Since this is an assessment of experience and knowledge, the technician is liable - even very severely - only if he has made false statements and thus only if he has voluntarily and knowingly made a statement that does not correspond to the truth.

In seismic zones

The new paragraph 3-bis of Article 36-bis regulates the case of interventions subject to assessment in seismic areas (with the exception of low seismicity areas). For their regularisation, also from the point of view of seismic regulations, the provision recalls and adopts the discipline introduced, in the field of building tolerances, by Article 34-bis, paragraph 3-bis. Putting these provisions together, it emerges that the verification of conformity pursuant to Article 36-bis requires, in the case of works in seismic areas, the attestation of the technician as to compliance with the anti-seismic technical regulations in force at the time the work is carried out.
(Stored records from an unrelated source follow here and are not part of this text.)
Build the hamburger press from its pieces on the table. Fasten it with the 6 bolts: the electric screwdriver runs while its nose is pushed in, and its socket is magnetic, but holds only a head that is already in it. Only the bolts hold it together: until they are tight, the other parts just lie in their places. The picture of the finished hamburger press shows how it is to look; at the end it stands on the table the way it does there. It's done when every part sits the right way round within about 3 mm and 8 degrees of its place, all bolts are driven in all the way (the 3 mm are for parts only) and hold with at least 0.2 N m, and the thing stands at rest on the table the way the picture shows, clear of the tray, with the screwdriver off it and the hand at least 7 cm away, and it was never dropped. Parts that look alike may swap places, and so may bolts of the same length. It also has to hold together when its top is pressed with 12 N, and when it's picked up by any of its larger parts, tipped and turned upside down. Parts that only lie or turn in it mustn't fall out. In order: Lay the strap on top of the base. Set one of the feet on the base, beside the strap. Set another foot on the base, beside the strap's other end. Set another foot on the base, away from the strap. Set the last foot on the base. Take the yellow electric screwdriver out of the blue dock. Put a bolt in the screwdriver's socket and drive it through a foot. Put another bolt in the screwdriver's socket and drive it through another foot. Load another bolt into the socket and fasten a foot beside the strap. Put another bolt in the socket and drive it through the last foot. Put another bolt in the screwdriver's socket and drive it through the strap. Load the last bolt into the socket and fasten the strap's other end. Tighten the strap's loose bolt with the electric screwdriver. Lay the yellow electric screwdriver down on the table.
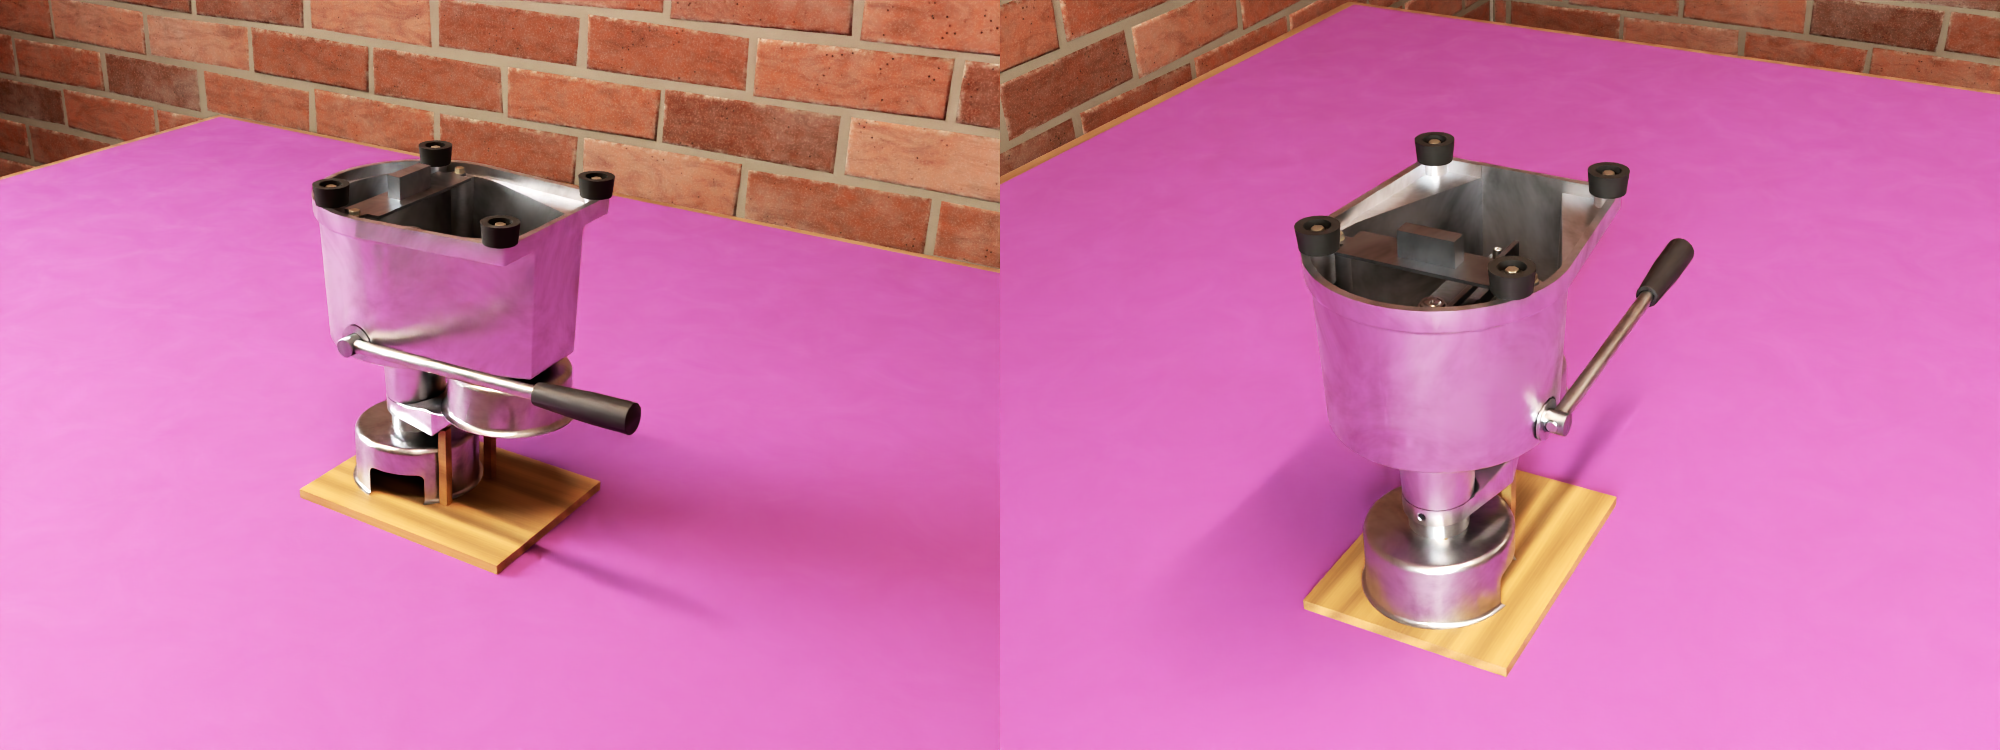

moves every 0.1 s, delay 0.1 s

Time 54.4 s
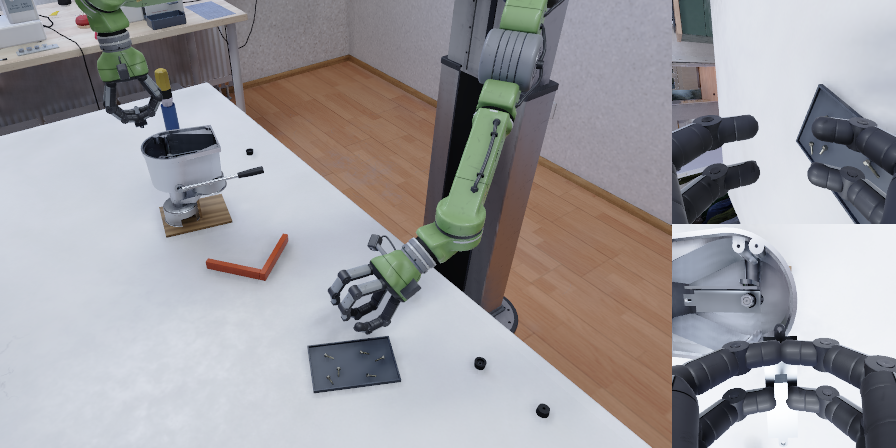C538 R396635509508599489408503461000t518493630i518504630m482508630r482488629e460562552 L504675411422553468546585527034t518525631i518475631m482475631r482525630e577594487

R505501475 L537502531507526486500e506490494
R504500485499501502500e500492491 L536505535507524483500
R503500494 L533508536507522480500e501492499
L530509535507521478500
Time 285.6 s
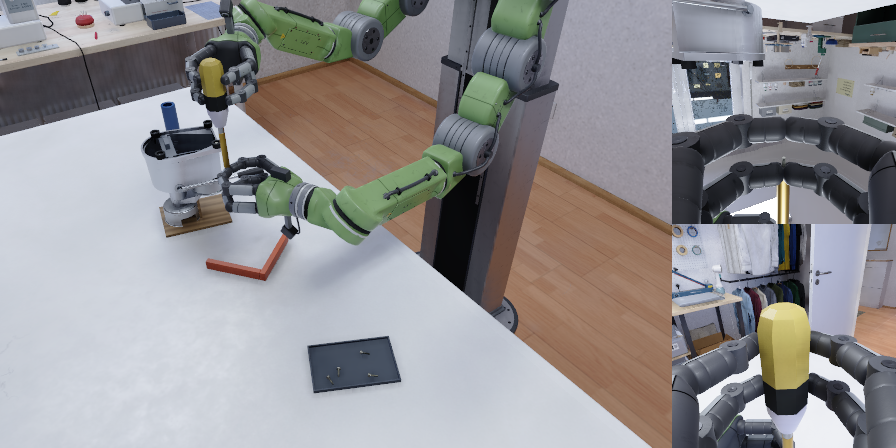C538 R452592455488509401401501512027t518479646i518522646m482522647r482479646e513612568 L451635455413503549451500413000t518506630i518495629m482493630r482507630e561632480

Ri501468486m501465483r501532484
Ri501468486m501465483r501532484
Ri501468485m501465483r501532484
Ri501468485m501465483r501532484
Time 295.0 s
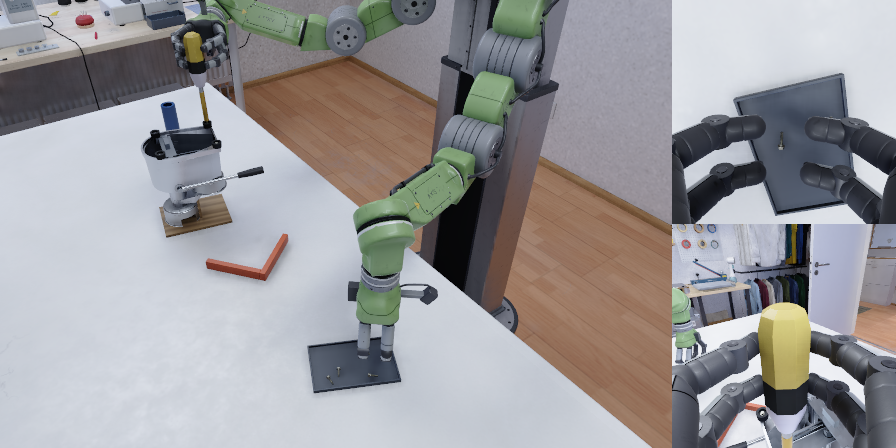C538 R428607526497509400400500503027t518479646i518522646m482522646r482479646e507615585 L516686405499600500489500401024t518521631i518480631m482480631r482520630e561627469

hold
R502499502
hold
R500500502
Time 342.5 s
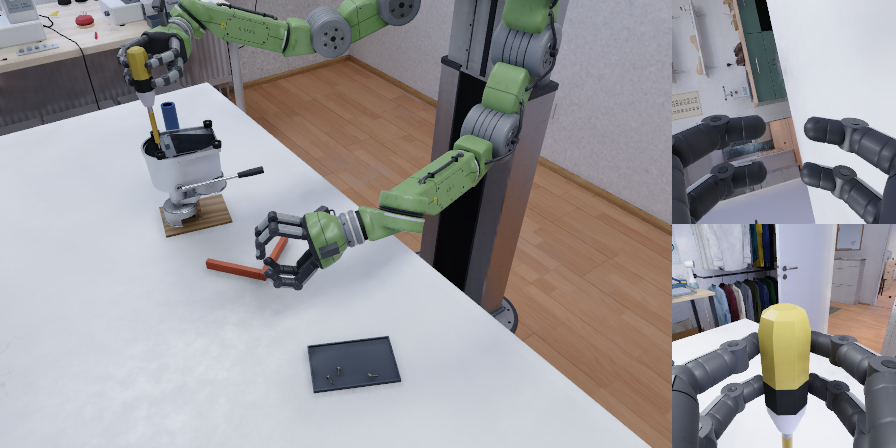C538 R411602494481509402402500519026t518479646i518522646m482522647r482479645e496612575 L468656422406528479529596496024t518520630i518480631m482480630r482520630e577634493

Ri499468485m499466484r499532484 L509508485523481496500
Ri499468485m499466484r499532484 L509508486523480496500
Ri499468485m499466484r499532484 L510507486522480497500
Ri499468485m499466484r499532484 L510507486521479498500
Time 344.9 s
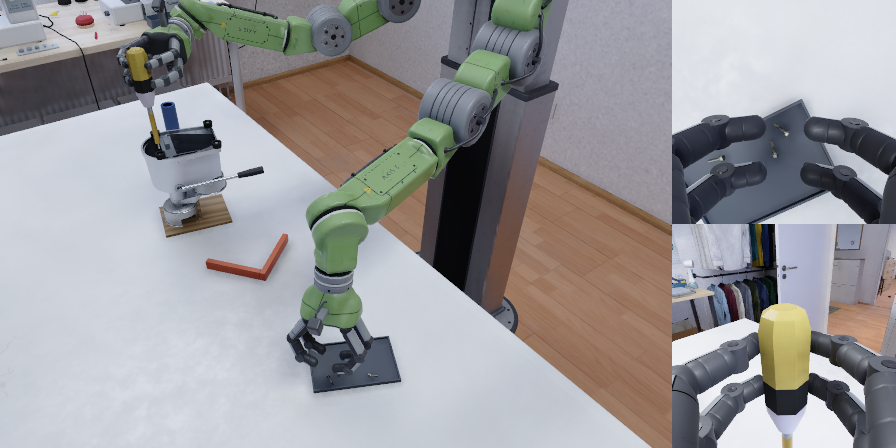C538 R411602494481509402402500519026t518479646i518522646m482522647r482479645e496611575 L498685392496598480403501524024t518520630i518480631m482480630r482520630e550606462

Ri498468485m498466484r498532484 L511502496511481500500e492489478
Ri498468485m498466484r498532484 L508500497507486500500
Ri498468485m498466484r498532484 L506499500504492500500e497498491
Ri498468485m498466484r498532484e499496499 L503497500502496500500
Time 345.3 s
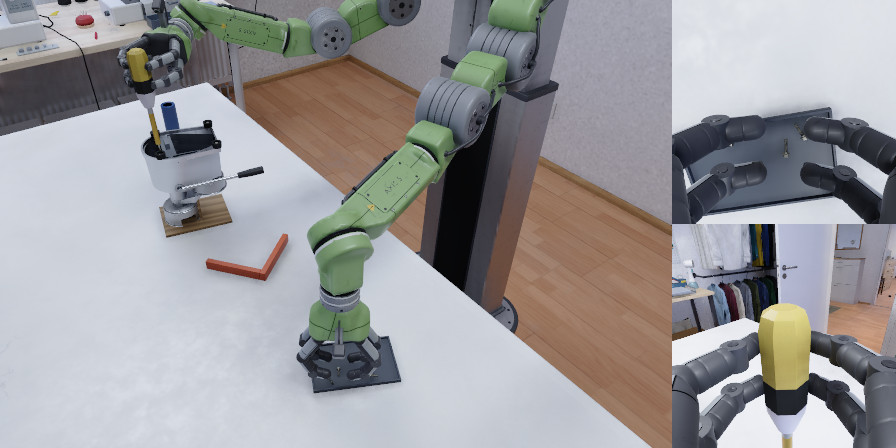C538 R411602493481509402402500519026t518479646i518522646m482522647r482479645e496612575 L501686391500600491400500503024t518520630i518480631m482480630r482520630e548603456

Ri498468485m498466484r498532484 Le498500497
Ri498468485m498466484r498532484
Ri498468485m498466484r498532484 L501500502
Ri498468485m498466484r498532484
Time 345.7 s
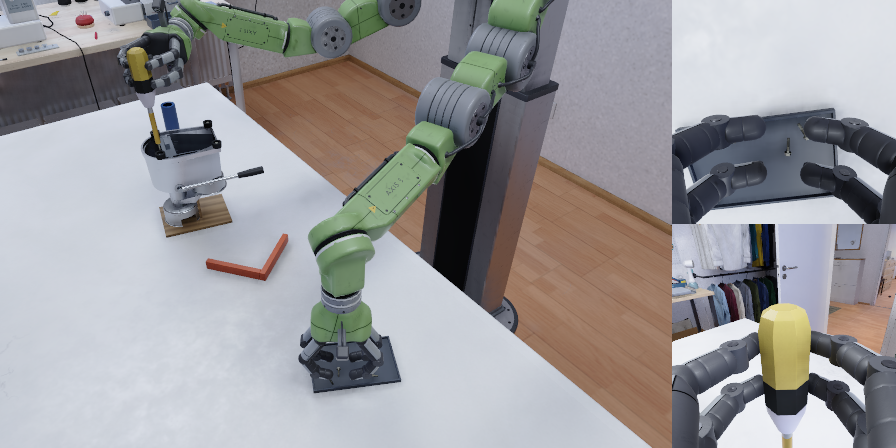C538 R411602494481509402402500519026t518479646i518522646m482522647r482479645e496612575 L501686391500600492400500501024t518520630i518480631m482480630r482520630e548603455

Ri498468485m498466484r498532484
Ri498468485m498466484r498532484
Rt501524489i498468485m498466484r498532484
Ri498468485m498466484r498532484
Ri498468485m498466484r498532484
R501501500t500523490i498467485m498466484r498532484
In any case, it remains possible for the One-Stop Shop to request, in the course of this procedure, interventions to comply with the safety requirements of the technical regulations of reference.

Landscape compatibility

At the time of conversion, paragraph 5 of Article 36-bis did not undergo any significant changes on the fulfilments and declarations required from the professional when the prior assessment of the landscape compatibility of the intervention is required for the finalisation of the amnesty.

Therefore, the provision that subordinates the ascertainment of conformity to the payment of a sanction, parametralised to the greater amount between the damage caused by the intervention and the profit obtained by the transgression, remains. Recalling Article 167 of Legislative Decree 42/2004, this penalty must therefore be determined on the basis of an appraisal. But not even the conversion has clarified whether this appraisal is to be drawn up by the proceeding administration or by the appointed technician. Practice teaches that the latter gives a representation of data and information useful, for example, to determine the value of the intervention and therefore the profit achieved, so as to allow the administration to calculate and determine the value of the penalty.